Federers Konzentration gilt derzeit aber seinem Comeback. Im Februar unterzog sich der Weltranglisten-Vierte einer Operation am rechten Knie, der Eingriff ging ohne Komplikationen über die Bühne. "Die Reha läuft großartig", erklärte Coach Ivan Ljubicic schon vor ein paar Wochen. Er hoffe, "bald wieder mit Roger auf dem Platz zu stehen".

Ein geregeltes Training mit dem Team ist aufgrund der Coronakrise zwar noch nicht möglich, Spaß am Tennis hat Federer dennoch.

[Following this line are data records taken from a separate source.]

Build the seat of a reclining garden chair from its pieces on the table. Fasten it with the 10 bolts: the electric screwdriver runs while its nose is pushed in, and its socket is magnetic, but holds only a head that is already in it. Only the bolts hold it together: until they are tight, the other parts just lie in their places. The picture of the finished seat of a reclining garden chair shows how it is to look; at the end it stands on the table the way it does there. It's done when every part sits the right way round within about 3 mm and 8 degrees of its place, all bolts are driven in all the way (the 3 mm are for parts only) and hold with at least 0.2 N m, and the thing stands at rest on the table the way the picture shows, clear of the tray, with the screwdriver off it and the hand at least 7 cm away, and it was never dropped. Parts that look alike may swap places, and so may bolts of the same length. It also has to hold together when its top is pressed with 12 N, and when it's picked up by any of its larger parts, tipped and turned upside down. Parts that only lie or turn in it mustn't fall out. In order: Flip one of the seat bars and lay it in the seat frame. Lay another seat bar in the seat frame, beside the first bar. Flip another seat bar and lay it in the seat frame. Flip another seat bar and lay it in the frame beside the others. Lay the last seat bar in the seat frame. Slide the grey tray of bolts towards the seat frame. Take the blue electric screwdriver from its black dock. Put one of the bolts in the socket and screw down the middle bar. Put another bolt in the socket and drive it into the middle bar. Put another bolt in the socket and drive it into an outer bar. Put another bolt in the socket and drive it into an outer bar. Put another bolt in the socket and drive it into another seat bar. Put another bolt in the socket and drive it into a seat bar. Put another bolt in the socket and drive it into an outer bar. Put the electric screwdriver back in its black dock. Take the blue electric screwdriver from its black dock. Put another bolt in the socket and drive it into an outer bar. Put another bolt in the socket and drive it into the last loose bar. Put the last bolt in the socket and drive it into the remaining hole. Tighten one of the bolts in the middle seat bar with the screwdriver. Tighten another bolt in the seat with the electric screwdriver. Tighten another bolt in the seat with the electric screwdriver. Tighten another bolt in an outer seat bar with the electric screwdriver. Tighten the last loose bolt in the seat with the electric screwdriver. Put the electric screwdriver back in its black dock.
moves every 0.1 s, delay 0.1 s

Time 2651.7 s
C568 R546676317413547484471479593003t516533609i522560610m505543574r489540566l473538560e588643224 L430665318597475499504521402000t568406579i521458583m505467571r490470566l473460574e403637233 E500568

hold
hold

Im Schneetreiben übte der Schweizer bereits ein bisschen. "Um sicherzugehen, dass ich noch weiß wie man Trickshots spielt", witzelte Federer und postete dazu ein passendes Video:

Wann der Ernst des Tour-Lebens wieder beginnt, ist dagegen offener denn je. ATP und WTA entschieden sich dazu, die Zwangspause bis mindestens 13. Juli zu verlängern. Craig Tiley, Turnierdirektor der Australian Open, verbreitete indes im Gespräch mit dem "Syndey Morning Herald" und "The Age" nicht gerade Optimismus:

Ich persönlich denke, dass es sehr schwer wird, in diesem Jahr wieder Tennis zu spielen. Das setzt globale Reisen voraus und ich glaube, dass dies eines der Dinge ist, die als Letztes wieder möglich sein werden.

Es ist schwer zu beurteilen, ob es für Federers Konkurrenzfähigkeit ein Vor- oder Nachteil ist, wenn es erst 2021 weiterginge. Man darf aber sicher sein, dass der Maestro alles darauf ausrichten wird, topfit in Wimbledon aufzuschlagen - denn so kann und darf die Geschichte einfach nicht enden.